文化宫进门左边的灰色大楼三楼是文艺科。每月定期开展文学活动,大批成都职工文学创作协会的作者在此切磋。这里的《工人文学》编辑部曾经培养了一大批优秀职工作者,其中龙郁、林文询、黄万里、邹自立等已经是大名鼎鼎的作家、诗人。这里还办过美术展,我记得沈道鸿的油画《供电工人架线忙》就在这里展出。每逢春节,文化宫里还挂满花花绿绿的谜语长纸条,由文化宫图书馆灯谜专家郭金华出题。游园猜谜吸引游人在此驻足,猜中有奖。
看体育比赛也是一乐事。文化宫进门右侧的灯光球场,是四川男篮最早的主场,后来改建成成都工人体育馆,举办各种大型体育比赛和文艺演出。进大门左侧则是工人剧场。上世纪八十年代,成都市曲艺团相声队在此演出,一块五一张的门票竟然被炒到十五元。那年刘晓庆回到成都,工人剧场更是挤得水泄不通。我在这里还看过景岗山、万山红等人的精彩演出。随着城市建设,文化宫迁至青羊大道129号,其外观造型新颖别致,取意岷江“山、水、船”意象,具有强烈的视觉冲击效果,与金沙遗址交相辉映,充分体现了历史文化名城的品质,成为城市标志性建筑,而老文化宫的点滴则储藏在我们的记忆里。
坝坝电影挤破头 《刘三姐》一票难求
我小时最喜欢到文化宫看露天电影,票价5分。看电影的人非常多,临时拉起的银幕前黑压压全是人头,下午就用小木凳,甚至鹅卵石和红砖占位子。因为总是挤不进人群,只能远远眺望,于是我跑到银幕后面去看,虽然影片中的人物看起来全是左手握枪、左手吃饭,很是怪异,但丝毫不影响观看兴致。我在这儿看了《林海雪原》、《平原游击队》、《南征北战》、《地道战》、《洪湖赤卫队》、《董存瑞》、《怒海轻骑》、《黑山阻击战》、《柳堡的故事》、《红孩子》、《女理发师》等数十部经典电影。小伙伴都喜欢看战争片,当千百门大炮昂首齐吼,顿时天在摇,地在颤,天地似乎要裂开了,大家鼓掌!当枪口吐着红红的火舌,子弹打得像下雹雨一般,董存瑞举起炸药包高喊:“为了新中国,前进!”大家鼓掌!当杨子荣智取威虎山,活捉座山雕时,大家鼓掌!当韩英带领洪湖赤卫队消灭白板会和保安团取得胜利时,大家鼓掌!
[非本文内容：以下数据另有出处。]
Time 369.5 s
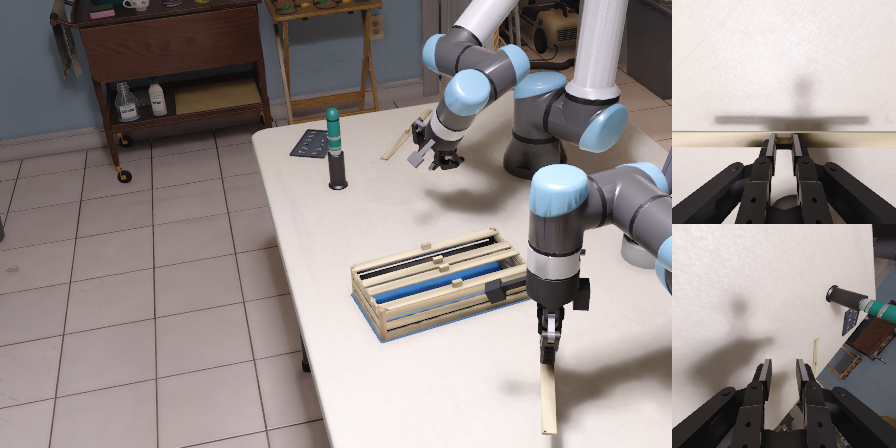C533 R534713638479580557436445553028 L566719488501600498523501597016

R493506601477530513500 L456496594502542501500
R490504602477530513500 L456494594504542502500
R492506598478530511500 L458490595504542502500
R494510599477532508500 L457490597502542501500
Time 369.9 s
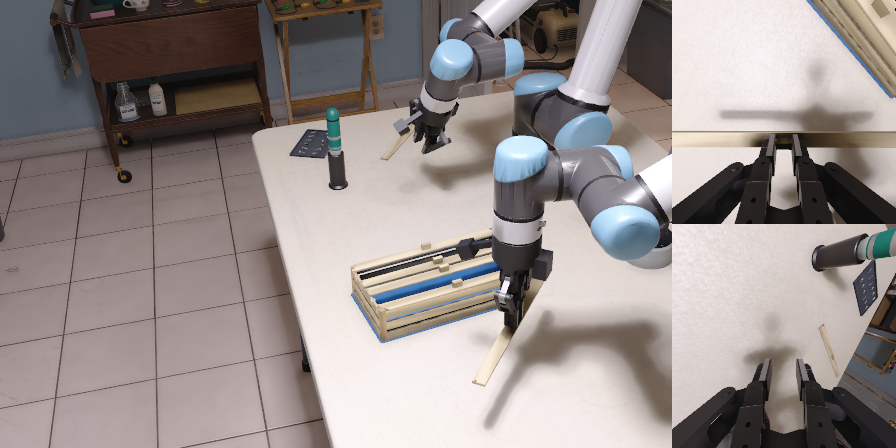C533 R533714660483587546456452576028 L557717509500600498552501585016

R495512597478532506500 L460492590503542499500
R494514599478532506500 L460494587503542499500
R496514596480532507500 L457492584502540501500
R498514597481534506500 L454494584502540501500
上世纪70年代,陈婆婆在文化宫当电影售票员。她清楚地记得放电影时的人山人海,“一张电影票5分钱,都是过抢的,遇到《卖花姑娘》、《刘三姐》,外墙的窗户都要挤烂了!”《刘三姐》上映时,陈婆婆忙惨了,眼前全是密密麻麻拿着角币和分币的手,为了不给错票,她左手抓住买票人不放,右手收了钱后再将票放到人家手中。她还记得清《刘三姐》一共卖出7000多张票。
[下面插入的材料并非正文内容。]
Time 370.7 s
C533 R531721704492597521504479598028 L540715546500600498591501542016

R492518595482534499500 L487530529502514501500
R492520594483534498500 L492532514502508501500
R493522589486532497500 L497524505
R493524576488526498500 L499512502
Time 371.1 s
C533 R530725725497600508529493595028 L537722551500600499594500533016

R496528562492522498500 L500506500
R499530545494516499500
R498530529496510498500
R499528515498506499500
72岁的姚滨当年住在暑袜北一街,距离文化宫只有两三条街,小时候常跟着大人去那里看电影。“哎呀那个阵仗!里里外外都是人,黑压压一片,根本挤不进去。我爸就把我举起来,放在肩膀上挤进去。”姚滨见过最拼的观众,直接爬上银幕旁的大树上,脚踩树杈手扶枝丫,雄赳赳气昂昂看完整场电影。无论人群多么喧哗,只要一道光打到幕布上,全场立马清风雅静。
露天舞会卡拉OK 引领时尚风气先
上世纪80年代初,港台流行音乐“吹”进盆地,交谊舞随之复苏。滨江河边有人拿着“饭盒”式收录机放歌,三五成群和着节奏跳舞。后来队伍慢慢扩大,1983年文化宫将原来的溜冰场改为坝坝舞池,文化宫工人艺术团乐队担任演奏,小号、小提琴、单簧管样样都来。除了演奏世界名曲,邓丽君、凤飞飞的歌最受欢迎。那时的舞池实在简陋:室外露天、水泥地、木板搭台,白炽灯刚够照明,后来才添置了小彩灯。虽然硬件设施差,氛围却爆表。青年人是露天舞会的主力军,“一场起码五六百人,经常跳着跳着就撞到了。”郜宇回忆说:“那阵的九眼桥还是些偏偏房子,文化宫才是年轻人的娱乐胜地。”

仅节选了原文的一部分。